Já era sexta-feira e toca de ir anunciar ao Mundo, em Friday I’m in Love, que se está apaixonadinho (e o público igualmente apanhadinho) e que só este dia interessa. Em Close To Me, aquele momento em que Smith deambula pelo palco ora como uma criança, com gestos ternurentos, ora como um Percy Bysshe Shelley numa ode – não ao vento do Oeste, mas à nossa Nortada. Ou então eram só saudades da sua Mary Poole e lá vai um abraço metafórico.
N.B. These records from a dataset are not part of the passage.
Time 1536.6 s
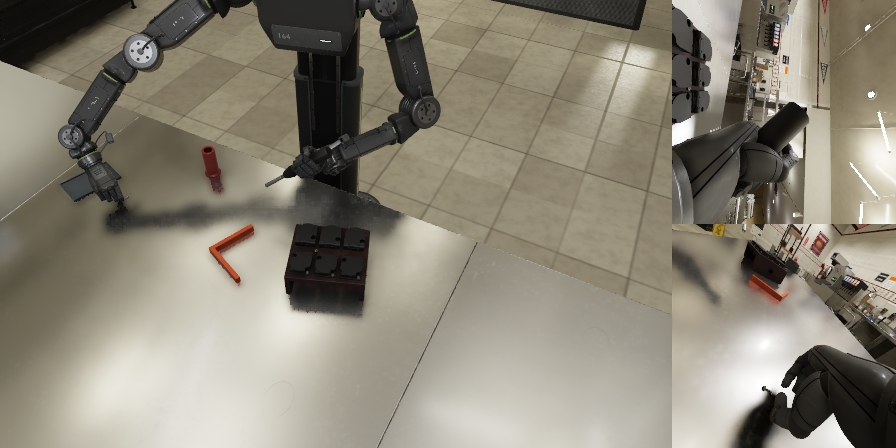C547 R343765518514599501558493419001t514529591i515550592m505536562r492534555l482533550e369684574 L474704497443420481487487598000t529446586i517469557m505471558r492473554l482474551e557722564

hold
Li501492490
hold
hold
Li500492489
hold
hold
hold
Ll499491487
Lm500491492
Why Can’t I Be You? Não sabemos, mas saiu bem. Ok, talvez porque não temos dinheiro para tanto fixador e maquilhagem (nem talento). Os rapazes não choram? Só mesmo quando sabem que Boys Don’t Cry fecha a noite, em plena comunhão (mais uma) entre banda e público – os do palco ainda a sabem tocar e os cá de baixo ainda a sabem cant-, gritar. Noite ganha.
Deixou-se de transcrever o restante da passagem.